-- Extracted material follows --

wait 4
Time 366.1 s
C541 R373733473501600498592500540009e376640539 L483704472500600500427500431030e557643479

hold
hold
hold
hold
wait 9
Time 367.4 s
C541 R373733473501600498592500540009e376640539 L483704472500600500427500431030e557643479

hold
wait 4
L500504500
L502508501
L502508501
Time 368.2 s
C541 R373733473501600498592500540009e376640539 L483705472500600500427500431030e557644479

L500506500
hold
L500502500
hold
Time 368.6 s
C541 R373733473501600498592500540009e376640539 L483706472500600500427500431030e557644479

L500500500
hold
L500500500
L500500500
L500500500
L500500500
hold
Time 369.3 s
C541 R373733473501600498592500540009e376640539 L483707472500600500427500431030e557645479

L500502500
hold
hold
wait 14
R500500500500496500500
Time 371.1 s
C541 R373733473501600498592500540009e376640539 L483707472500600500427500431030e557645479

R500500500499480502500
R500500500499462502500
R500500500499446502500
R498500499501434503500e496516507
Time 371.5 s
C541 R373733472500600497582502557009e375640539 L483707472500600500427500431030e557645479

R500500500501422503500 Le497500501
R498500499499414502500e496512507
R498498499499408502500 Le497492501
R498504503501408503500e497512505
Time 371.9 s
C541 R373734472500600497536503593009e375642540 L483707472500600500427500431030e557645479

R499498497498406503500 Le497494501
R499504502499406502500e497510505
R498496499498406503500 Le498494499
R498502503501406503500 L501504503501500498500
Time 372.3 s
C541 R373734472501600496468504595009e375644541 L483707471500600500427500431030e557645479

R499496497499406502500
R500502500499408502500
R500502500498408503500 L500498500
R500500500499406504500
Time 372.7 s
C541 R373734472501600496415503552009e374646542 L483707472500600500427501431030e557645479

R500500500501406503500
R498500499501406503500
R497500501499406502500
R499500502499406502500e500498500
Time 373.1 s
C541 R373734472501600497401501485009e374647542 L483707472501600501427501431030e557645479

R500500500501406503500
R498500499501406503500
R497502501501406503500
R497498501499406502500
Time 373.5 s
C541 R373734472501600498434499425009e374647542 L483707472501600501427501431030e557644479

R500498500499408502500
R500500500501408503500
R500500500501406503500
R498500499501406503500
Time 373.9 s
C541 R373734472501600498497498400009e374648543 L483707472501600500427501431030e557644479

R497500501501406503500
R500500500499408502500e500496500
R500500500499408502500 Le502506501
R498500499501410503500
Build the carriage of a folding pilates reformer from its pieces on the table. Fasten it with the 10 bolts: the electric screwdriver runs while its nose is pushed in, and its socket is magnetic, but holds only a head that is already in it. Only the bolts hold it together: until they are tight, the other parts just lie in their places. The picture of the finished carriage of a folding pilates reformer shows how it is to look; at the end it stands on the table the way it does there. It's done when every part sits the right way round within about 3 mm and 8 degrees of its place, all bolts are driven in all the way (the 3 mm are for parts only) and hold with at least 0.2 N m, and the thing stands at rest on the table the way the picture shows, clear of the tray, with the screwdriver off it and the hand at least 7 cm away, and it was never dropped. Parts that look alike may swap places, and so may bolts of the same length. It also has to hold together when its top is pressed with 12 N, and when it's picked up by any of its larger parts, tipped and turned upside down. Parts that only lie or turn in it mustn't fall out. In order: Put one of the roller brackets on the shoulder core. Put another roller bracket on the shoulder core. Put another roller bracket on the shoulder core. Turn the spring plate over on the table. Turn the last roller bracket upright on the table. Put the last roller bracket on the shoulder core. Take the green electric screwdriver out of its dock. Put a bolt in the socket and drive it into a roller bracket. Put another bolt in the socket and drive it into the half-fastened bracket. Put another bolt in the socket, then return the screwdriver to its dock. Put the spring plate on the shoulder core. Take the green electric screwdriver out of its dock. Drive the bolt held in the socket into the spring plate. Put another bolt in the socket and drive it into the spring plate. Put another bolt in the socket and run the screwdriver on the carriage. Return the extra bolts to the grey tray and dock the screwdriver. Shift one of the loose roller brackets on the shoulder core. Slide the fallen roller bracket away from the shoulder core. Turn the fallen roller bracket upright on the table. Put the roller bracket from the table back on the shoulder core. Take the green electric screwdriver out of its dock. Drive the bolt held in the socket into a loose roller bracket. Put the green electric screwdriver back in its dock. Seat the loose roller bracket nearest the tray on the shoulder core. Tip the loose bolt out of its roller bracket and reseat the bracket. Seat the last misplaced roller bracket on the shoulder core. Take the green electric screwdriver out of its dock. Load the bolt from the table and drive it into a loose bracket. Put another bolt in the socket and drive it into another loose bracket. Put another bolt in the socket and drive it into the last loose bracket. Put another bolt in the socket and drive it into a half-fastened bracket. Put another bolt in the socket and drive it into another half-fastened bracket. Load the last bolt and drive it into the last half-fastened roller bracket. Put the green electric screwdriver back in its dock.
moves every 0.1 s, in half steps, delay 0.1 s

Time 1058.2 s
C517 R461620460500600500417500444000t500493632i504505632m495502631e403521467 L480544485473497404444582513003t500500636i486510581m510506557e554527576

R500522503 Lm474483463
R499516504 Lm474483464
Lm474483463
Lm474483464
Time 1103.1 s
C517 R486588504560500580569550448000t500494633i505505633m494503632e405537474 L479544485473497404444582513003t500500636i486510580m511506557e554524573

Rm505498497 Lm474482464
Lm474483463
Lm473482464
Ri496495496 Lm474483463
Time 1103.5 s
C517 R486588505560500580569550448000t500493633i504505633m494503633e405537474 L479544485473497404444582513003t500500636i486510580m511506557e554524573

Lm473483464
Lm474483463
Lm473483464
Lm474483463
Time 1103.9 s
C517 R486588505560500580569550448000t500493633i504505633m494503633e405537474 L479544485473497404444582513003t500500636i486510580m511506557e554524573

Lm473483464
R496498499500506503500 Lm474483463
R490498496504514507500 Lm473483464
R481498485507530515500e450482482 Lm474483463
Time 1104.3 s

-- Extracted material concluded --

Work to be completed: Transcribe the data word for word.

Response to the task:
wait 4
Time 366.1 s
C541 R373733473501600498592500540009e376640539 L483704472500600500427500431030e557643479

hold
hold
hold
hold
wait 9
Time 367.4 s
C541 R373733473501600498592500540009e376640539 L483704472500600500427500431030e557643479

hold
wait 4
L500504500
L502508501
L502508501
Time 368.2 s
C541 R373733473501600498592500540009e376640539 L483705472500600500427500431030e557644479

L500506500
hold
L500502500
hold
Time 368.6 s
C541 R373733473501600498592500540009e376640539 L483706472500600500427500431030e557644479

L500500500
hold
L500500500
L500500500
L500500500
L500500500
hold
Time 369.3 s
C541 R373733473501600498592500540009e376640539 L483707472500600500427500431030e557645479

L500502500
hold
hold
wait 14
R500500500500496500500
Time 371.1 s
C541 R373733473501600498592500540009e376640539 L483707472500600500427500431030e557645479

R500500500499480502500
R500500500499462502500
R500500500499446502500
R498500499501434503500e496516507
Time 371.5 s
C541 R373733472500600497582502557009e375640539 L483707472500600500427500431030e557645479

R500500500501422503500 Le497500501
R498500499499414502500e496512507
R498498499499408502500 Le497492501
R498504503501408503500e497512505
Time 371.9 s
C541 R373734472500600497536503593009e375642540 L483707472500600500427500431030e557645479

R499498497498406503500 Le497494501
R499504502499406502500e497510505
R498496499498406503500 Le498494499
R498502503501406503500 L501504503501500498500
Time 372.3 s
C541 R373734472501600496468504595009e375644541 L483707471500600500427500431030e557645479

R499496497499406502500
R500502500499408502500
R500502500498408503500 L500498500
R500500500499406504500
Time 372.7 s
C541 R373734472501600496415503552009e374646542 L483707472500600500427501431030e557645479

R500500500501406503500
R498500499501406503500
R497500501499406502500
R499500502499406502500e500498500
Time 373.1 s
C541 R373734472501600497401501485009e374647542 L483707472501600501427501431030e557645479

R500500500501406503500
R498500499501406503500
R497502501501406503500
R497498501499406502500
Time 373.5 s
C541 R373734472501600498434499425009e374647542 L483707472501600501427501431030e557644479

R500498500499408502500
R500500500501408503500
R500500500501406503500
R498500499501406503500
Time 373.9 s
C541 R373734472501600498497498400009e374648543 L483707472501600500427501431030e557644479

R497500501501406503500
R500500500499408502500e500496500
R500500500499408502500 Le502506501
R498500499501410503500
Build the carriage of a folding pilates reformer from its pieces on the table. Fasten it with the 10 bolts: the electric screwdriver runs while its nose is pushed in, and its socket is magnetic, but holds only a head that is already in it. Only the bolts hold it together: until they are tight, the other parts just lie in their places. The picture of the finished carriage of a folding pilates reformer shows how it is to look; at the end it stands on the table the way it does there. It's done when every part sits the right way round within about 3 mm and 8 degrees of its place, all bolts are driven in all the way (the 3 mm are for parts only) and hold with at least 0.2 N m, and the thing stands at rest on the table the way the picture shows, clear of the tray, with the screwdriver off it and the hand at least 7 cm away, and it was never dropped. Parts that look alike may swap places, and so may bolts of the same length. It also has to hold together when its top is pressed with 12 N, and when it's picked up by any of its larger parts, tipped and turned upside down. Parts that only lie or turn in it mustn't fall out. In order: Put one of the roller brackets on the shoulder core. Put another roller bracket on the shoulder core. Put another roller bracket on the shoulder core. Turn the spring plate over on the table. Turn the last roller bracket upright on the table. Put the last roller bracket on the shoulder core. Take the green electric screwdriver out of its dock. Put a bolt in the socket and drive it into a roller bracket. Put another bolt in the socket and drive it into the half-fastened bracket. Put another bolt in the socket, then return the screwdriver to its dock. Put the spring plate on the shoulder core. Take the green electric screwdriver out of its dock. Drive the bolt held in the socket into the spring plate. Put another bolt in the socket and drive it into the spring plate. Put another bolt in the socket and run the screwdriver on the carriage. Return the extra bolts to the grey tray and dock the screwdriver. Shift one of the loose roller brackets on the shoulder core. Slide the fallen roller bracket away from the shoulder core. Turn the fallen roller bracket upright on the table. Put the roller bracket from the table back on the shoulder core. Take the green electric screwdriver out of its dock. Drive the bolt held in the socket into a loose roller bracket. Put the green electric screwdriver back in its dock. Seat the loose roller bracket nearest the tray on the shoulder core. Tip the loose bolt out of its roller bracket and reseat the bracket. Seat the last misplaced roller bracket on the shoulder core. Take the green electric screwdriver out of its dock. Load the bolt from the table and drive it into a loose bracket. Put another bolt in the socket and drive it into another loose bracket. Put another bolt in the socket and drive it into the last loose bracket. Put another bolt in the socket and drive it into a half-fastened bracket. Put another bolt in the socket and drive it into another half-fastened bracket. Load the last bolt and drive it into the last half-fastened roller bracket. Put the green electric screwdriver back in its dock.
moves every 0.1 s, in half steps, delay 0.1 s

Time 1058.2 s
C517 R461620460500600500417500444000t500493632i504505632m495502631e403521467 L480544485473497404444582513003t500500636i486510581m510506557e554527576

R500522503 Lm474483463
R499516504 Lm474483464
Lm474483463
Lm474483464
Time 1103.1 s
C517 R486588504560500580569550448000t500494633i505505633m494503632e405537474 L479544485473497404444582513003t500500636i486510580m511506557e554524573

Rm505498497 Lm474482464
Lm474483463
Lm473482464
Ri496495496 Lm474483463
Time 1103.5 s
C517 R486588505560500580569550448000t500493633i504505633m494503633e405537474 L479544485473497404444582513003t500500636i486510580m511506557e554524573

Lm473483464
Lm474483463
Lm473483464
Lm474483463
Time 1103.9 s
C517 R486588505560500580569550448000t500493633i504505633m494503633e405537474 L479544485473497404444582513003t500500636i486510580m511506557e554524573

Lm473483464
R496498499500506503500 Lm474483463
R490498496504514507500 Lm473483464
R481498485507530515500e450482482 Lm474483463
Time 1104.3 s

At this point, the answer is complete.